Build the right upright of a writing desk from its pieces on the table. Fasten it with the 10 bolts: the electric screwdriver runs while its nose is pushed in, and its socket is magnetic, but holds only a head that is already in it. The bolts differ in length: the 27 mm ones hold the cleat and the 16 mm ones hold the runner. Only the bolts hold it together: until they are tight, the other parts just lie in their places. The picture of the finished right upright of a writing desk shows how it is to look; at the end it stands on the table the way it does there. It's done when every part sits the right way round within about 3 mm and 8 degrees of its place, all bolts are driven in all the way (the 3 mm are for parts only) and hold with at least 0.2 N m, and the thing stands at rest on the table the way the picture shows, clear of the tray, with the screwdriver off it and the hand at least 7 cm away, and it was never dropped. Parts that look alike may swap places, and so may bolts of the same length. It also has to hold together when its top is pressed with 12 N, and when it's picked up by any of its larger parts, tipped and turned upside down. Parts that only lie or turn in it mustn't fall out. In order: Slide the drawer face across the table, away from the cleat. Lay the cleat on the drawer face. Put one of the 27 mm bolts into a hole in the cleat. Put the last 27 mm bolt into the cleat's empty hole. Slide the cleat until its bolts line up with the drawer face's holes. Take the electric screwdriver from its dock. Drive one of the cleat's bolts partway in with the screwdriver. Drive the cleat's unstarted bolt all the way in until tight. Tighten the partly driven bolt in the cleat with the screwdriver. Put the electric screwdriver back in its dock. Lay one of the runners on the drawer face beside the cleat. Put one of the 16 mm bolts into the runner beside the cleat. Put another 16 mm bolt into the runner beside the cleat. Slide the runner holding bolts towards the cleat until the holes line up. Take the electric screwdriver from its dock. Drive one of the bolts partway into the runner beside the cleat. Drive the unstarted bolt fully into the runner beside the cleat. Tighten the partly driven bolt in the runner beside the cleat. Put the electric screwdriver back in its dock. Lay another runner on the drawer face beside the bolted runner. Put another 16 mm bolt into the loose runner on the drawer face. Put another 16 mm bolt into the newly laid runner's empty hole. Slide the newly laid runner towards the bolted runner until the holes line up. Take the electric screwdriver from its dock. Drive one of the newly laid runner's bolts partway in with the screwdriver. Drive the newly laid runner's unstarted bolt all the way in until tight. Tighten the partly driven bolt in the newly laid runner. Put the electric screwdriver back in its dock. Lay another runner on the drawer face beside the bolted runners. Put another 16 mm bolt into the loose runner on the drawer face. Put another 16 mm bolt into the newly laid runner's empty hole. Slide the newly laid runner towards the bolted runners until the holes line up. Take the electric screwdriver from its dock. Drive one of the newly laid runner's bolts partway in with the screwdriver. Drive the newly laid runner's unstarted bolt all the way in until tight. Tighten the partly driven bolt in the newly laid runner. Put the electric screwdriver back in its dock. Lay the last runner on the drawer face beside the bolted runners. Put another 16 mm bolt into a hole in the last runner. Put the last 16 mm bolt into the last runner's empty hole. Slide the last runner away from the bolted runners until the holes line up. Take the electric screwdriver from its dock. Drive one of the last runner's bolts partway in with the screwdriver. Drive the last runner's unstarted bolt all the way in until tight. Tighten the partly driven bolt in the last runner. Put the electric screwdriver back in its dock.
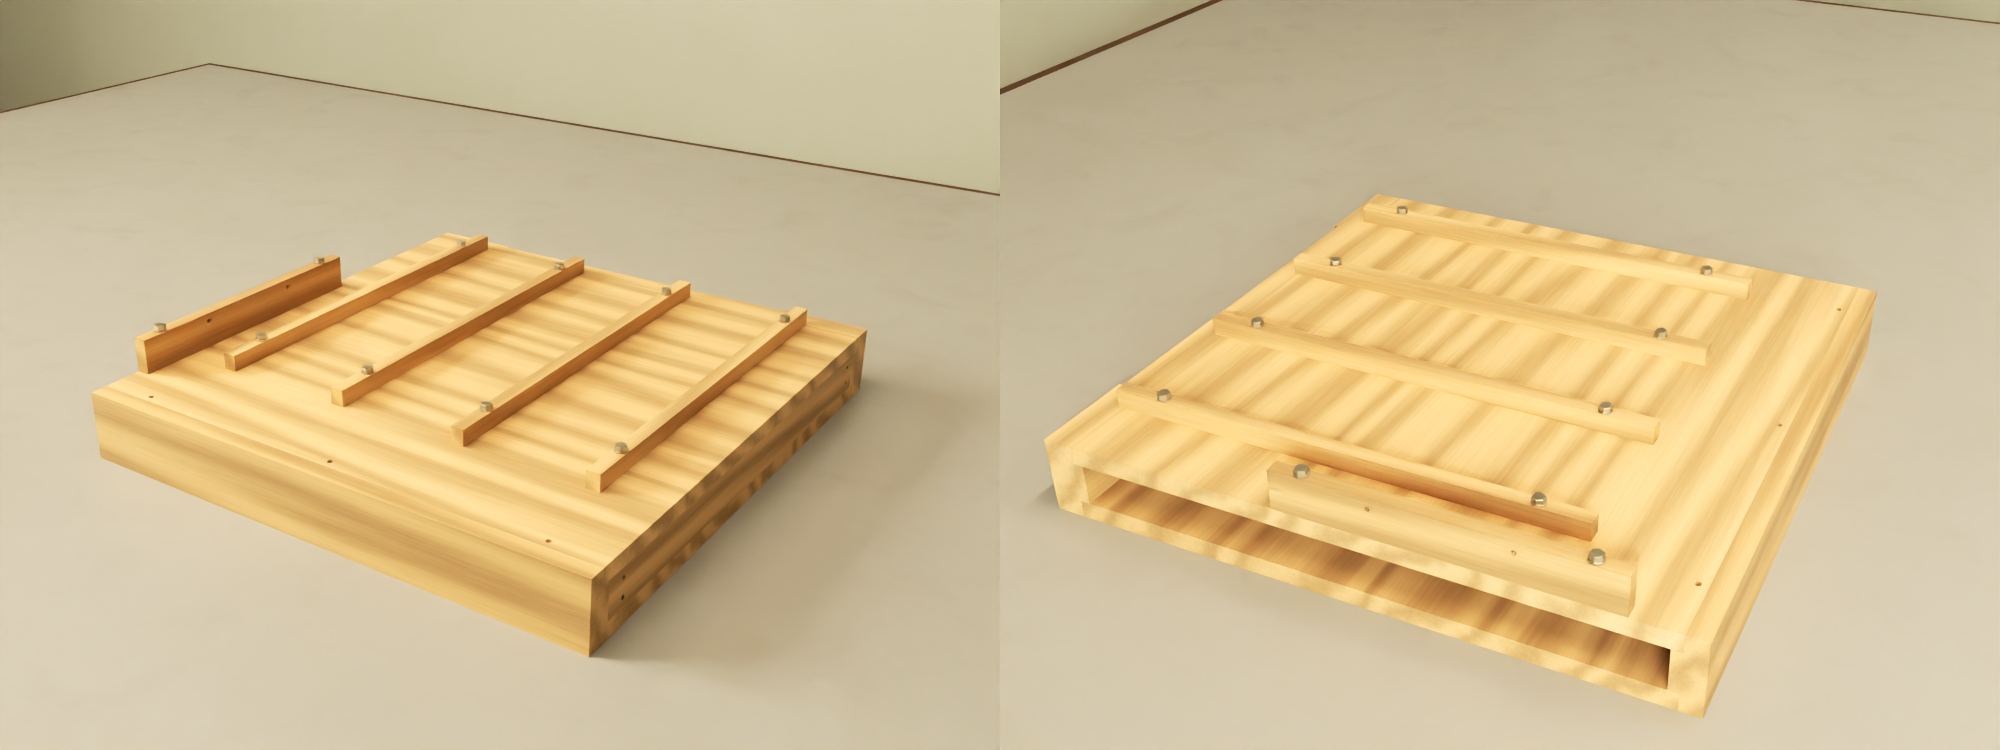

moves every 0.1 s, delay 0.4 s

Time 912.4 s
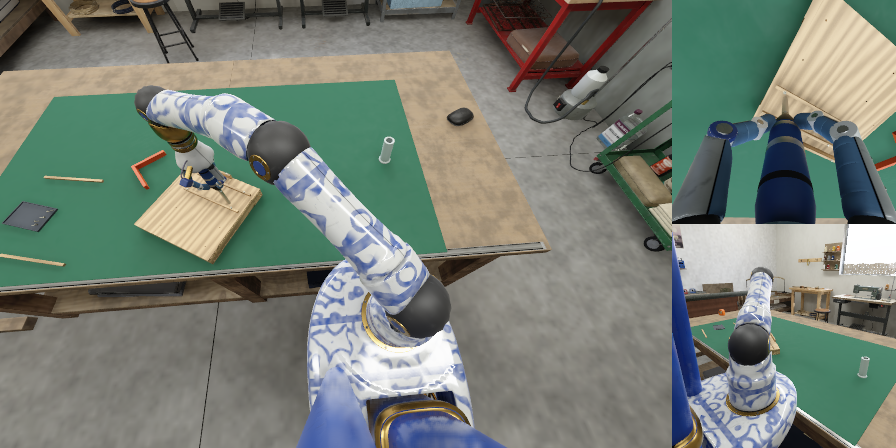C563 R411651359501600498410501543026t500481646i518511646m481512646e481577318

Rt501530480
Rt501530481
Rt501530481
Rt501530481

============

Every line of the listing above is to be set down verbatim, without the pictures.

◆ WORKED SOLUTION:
Build the right upright of a writing desk from its pieces on the table. Fasten it with the 10 bolts: the electric screwdriver runs while its nose is pushed in, and its socket is magnetic, but holds only a head that is already in it. The bolts differ in length: the 27 mm ones hold the cleat and the 16 mm ones hold the runner. Only the bolts hold it together: until they are tight, the other parts just lie in their places. The picture of the finished right upright of a writing desk shows how it is to look; at the end it stands on the table the way it does there. It's done when every part sits the right way round within about 3 mm and 8 degrees of its place, all bolts are driven in all the way (the 3 mm are for parts only) and hold with at least 0.2 N m, and the thing stands at rest on the table the way the picture shows, clear of the tray, with the screwdriver off it and the hand at least 7 cm away, and it was never dropped. Parts that look alike may swap places, and so may bolts of the same length. It also has to hold together when its top is pressed with 12 N, and when it's picked up by any of its larger parts, tipped and turned upside down. Parts that only lie or turn in it mustn't fall out. In order: Slide the drawer face across the table, away from the cleat. Lay the cleat on the drawer face. Put one of the 27 mm bolts into a hole in the cleat. Put the last 27 mm bolt into the cleat's empty hole. Slide the cleat until its bolts line up with the drawer face's holes. Take the electric screwdriver from its dock. Drive one of the cleat's bolts partway in with the screwdriver. Drive the cleat's unstarted bolt all the way in until tight. Tighten the partly driven bolt in the cleat with the screwdriver. Put the electric screwdriver back in its dock. Lay one of the runners on the drawer face beside the cleat. Put one of the 16 mm bolts into the runner beside the cleat. Put another 16 mm bolt into the runner beside the cleat. Slide the runner holding bolts towards the cleat until the holes line up. Take the electric screwdriver from its dock. Drive one of the bolts partway into the runner beside the cleat. Drive the unstarted bolt fully into the runner beside the cleat. Tighten the partly driven bolt in the runner beside the cleat. Put the electric screwdriver back in its dock. Lay another runner on the drawer face beside the bolted runner. Put another 16 mm bolt into the loose runner on the drawer face. Put another 16 mm bolt into the newly laid runner's empty hole. Slide the newly laid runner towards the bolted runner until the holes line up. Take the electric screwdriver from its dock. Drive one of the newly laid runner's bolts partway in with the screwdriver. Drive the newly laid runner's unstarted bolt all the way in until tight. Tighten the partly driven bolt in the newly laid runner. Put the electric screwdriver back in its dock. Lay another runner on the drawer face beside the bolted runners. Put another 16 mm bolt into the loose runner on the drawer face. Put another 16 mm bolt into the newly laid runner's empty hole. Slide the newly laid runner towards the bolted runners until the holes line up. Take the electric screwdriver from its dock. Drive one of the newly laid runner's bolts partway in with the screwdriver. Drive the newly laid runner's unstarted bolt all the way in until tight. Tighten the partly driven bolt in the newly laid runner. Put the electric screwdriver back in its dock. Lay the last runner on the drawer face beside the bolted runners. Put another 16 mm bolt into a hole in the last runner. Put the last 16 mm bolt into the last runner's empty hole. Slide the last runner away from the bolted runners until the holes line up. Take the electric screwdriver from its dock. Drive one of the last runner's bolts partway in with the screwdriver. Drive the last runner's unstarted bolt all the way in until tight. Tighten the partly driven bolt in the last runner. Put the electric screwdriver back in its dock.

moves every 0.1 s, delay 0.4 s

Time 912.4 s
C563 R411651359501600498410501543026t500481646i518511646m481512646e481577318

Rt501530480
Rt501530481
Rt501530481
Rt501530481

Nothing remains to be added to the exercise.